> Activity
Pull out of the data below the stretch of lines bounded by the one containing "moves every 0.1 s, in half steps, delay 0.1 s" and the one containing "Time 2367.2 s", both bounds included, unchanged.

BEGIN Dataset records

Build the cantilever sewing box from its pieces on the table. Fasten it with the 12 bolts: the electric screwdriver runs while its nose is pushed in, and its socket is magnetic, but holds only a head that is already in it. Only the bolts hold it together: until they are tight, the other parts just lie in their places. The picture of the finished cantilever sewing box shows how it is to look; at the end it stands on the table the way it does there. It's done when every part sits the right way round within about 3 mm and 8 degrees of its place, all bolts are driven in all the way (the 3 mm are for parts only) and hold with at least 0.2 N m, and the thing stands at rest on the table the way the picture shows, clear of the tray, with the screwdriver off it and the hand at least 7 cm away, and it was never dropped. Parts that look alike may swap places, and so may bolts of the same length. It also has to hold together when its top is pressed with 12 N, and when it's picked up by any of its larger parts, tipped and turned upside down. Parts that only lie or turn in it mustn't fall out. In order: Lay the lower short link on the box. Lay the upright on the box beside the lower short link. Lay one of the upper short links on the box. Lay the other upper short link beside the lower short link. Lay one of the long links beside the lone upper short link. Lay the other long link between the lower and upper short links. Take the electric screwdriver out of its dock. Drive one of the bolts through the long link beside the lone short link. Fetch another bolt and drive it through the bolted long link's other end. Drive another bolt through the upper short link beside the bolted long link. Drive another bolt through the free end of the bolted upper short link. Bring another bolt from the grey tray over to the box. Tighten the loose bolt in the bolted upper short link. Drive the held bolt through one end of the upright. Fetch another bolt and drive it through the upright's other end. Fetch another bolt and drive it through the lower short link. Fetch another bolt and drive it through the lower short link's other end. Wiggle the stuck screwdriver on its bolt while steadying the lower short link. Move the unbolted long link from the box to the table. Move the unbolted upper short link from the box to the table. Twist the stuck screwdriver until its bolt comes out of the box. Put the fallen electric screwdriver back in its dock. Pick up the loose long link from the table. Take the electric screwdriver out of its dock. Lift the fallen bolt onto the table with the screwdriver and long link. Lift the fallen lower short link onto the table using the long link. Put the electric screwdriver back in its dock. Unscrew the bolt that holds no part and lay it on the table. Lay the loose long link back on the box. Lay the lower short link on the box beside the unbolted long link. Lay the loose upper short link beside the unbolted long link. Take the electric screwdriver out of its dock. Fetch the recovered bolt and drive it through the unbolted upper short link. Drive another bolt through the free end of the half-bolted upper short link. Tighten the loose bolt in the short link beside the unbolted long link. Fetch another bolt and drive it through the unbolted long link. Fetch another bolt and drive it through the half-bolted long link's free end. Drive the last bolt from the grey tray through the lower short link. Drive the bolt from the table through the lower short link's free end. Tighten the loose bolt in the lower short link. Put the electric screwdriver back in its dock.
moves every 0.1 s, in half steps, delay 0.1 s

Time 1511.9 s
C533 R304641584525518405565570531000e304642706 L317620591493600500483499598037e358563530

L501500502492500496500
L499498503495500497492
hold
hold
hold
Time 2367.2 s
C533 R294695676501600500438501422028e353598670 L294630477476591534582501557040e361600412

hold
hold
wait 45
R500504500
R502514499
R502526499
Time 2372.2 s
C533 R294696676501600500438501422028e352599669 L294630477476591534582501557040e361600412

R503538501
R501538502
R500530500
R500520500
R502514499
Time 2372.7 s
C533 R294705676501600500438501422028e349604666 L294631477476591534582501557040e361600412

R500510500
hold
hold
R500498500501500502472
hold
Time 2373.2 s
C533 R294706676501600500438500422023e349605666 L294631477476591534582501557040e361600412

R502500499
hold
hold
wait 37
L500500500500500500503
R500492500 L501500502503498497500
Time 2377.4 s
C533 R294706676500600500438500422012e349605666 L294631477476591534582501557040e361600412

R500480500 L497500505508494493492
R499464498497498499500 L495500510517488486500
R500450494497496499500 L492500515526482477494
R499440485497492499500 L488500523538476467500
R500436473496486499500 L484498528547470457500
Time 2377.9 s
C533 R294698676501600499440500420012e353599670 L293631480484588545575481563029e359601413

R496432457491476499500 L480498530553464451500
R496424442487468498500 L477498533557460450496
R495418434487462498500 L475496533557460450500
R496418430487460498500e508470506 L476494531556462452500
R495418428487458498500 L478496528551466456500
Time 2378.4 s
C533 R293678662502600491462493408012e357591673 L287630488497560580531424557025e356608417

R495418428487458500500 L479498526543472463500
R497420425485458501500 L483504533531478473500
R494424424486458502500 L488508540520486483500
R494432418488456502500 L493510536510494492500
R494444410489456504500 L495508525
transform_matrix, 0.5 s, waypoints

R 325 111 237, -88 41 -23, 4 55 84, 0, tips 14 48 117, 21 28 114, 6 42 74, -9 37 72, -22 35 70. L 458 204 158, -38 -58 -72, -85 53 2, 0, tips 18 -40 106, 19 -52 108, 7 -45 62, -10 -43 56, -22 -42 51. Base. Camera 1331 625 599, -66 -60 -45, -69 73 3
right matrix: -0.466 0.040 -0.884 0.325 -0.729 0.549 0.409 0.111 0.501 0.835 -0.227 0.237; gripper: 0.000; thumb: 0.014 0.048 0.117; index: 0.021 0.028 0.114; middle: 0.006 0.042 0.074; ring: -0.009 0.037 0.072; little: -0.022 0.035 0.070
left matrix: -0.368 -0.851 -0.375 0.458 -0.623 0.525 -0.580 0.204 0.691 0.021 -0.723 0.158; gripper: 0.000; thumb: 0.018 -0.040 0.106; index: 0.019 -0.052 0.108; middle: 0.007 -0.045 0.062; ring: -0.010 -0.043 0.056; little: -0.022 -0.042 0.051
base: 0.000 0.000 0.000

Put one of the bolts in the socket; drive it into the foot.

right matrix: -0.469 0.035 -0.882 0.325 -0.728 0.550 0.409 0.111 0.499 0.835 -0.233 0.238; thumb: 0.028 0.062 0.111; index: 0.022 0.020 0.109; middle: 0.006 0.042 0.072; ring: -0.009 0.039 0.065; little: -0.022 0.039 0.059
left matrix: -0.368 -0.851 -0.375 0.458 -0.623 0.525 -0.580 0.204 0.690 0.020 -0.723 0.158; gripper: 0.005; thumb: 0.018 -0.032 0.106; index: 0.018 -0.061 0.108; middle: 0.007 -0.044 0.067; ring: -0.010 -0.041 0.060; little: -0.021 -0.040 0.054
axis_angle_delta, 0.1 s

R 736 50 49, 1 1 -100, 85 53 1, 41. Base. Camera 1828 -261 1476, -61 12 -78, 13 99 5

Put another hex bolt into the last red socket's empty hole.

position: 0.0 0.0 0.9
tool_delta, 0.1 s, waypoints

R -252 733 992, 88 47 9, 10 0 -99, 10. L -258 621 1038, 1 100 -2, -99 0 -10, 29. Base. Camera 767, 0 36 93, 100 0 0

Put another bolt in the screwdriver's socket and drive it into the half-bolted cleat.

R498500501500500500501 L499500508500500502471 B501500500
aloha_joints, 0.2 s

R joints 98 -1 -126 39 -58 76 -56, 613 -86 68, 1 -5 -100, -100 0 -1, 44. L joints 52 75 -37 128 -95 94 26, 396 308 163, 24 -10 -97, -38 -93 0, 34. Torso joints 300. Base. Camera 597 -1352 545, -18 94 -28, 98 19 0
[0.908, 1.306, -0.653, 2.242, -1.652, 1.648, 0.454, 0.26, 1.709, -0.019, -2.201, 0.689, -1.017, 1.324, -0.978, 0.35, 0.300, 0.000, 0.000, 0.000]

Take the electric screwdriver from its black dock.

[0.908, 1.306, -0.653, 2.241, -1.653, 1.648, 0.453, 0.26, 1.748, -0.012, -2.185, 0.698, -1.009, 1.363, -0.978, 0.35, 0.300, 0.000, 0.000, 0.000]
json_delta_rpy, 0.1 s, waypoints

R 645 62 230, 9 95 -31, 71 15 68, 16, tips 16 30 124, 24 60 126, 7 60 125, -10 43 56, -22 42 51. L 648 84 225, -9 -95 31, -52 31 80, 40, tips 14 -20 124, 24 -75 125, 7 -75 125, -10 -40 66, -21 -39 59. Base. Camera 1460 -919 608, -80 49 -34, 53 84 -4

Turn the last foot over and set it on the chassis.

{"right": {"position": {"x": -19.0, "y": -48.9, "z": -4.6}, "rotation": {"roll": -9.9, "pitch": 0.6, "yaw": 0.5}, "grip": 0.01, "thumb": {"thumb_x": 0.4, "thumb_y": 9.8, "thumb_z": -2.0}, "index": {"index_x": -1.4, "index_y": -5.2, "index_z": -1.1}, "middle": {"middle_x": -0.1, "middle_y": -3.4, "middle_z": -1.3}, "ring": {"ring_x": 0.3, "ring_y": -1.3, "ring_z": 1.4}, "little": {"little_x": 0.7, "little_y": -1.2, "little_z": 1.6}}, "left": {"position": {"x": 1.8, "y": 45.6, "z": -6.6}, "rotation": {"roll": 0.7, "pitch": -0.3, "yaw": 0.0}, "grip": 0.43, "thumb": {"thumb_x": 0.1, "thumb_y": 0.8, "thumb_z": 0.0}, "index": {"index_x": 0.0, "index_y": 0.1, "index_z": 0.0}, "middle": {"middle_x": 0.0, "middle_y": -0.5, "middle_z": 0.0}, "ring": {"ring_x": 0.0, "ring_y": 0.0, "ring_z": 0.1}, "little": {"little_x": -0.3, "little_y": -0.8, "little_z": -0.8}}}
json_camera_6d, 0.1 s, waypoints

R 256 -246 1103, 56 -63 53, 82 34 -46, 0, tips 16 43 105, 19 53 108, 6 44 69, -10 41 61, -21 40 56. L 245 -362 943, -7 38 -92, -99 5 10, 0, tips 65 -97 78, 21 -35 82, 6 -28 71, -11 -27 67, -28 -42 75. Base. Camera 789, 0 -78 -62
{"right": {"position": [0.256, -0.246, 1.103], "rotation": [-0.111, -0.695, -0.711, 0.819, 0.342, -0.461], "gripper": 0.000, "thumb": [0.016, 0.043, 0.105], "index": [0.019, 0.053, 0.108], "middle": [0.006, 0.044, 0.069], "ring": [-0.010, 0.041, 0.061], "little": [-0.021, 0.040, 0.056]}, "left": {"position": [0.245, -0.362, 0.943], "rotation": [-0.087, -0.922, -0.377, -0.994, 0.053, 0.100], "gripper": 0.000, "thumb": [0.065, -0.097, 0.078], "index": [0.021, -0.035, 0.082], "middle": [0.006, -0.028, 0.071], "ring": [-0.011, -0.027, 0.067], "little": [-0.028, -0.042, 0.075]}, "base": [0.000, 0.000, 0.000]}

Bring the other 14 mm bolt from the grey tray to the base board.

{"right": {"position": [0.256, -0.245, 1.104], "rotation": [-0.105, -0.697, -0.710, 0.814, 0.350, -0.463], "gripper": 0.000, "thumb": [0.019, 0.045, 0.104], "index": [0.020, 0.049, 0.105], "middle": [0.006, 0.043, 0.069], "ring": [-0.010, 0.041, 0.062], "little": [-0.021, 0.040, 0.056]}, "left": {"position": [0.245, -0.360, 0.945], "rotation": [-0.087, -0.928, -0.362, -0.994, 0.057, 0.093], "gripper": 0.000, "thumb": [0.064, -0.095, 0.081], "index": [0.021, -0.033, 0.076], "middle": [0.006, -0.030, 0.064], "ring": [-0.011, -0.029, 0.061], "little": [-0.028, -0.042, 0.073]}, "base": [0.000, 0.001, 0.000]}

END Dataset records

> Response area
moves every 0.1 s, in half steps, delay 0.1 s

Time 1511.9 s
C533 R304641584525518405565570531000e304642706 L317620591493600500483499598037e358563530

L501500502492500496500
L499498503495500497492
hold
hold
hold
Time 2367.2 s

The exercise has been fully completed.